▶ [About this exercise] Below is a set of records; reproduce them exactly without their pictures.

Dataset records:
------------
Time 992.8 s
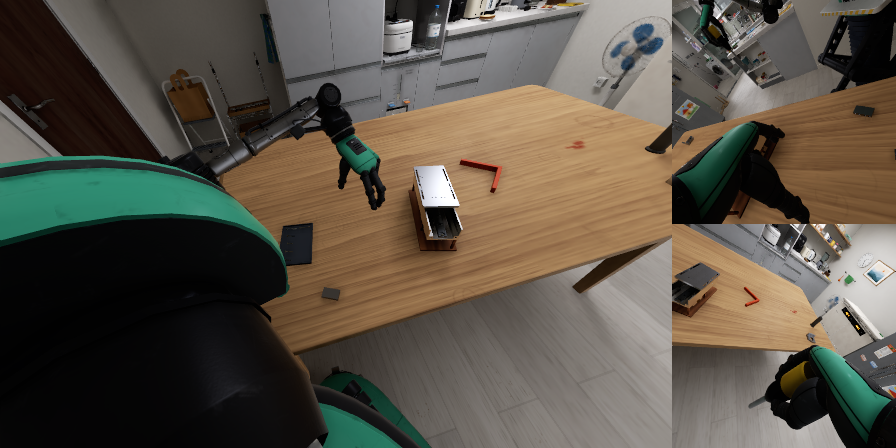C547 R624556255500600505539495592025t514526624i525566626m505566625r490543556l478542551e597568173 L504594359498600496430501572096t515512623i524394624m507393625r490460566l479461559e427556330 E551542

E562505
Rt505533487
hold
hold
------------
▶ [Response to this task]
Time 992.8 s
C547 R624556255500600505539495592025t514526624i525566626m505566625r490543556l478542551e597568173 L504594359498600496430501572096t515512623i524394624m507393625r490460566l479461559e427556330 E551542

E562505
Rt505533487
hold
hold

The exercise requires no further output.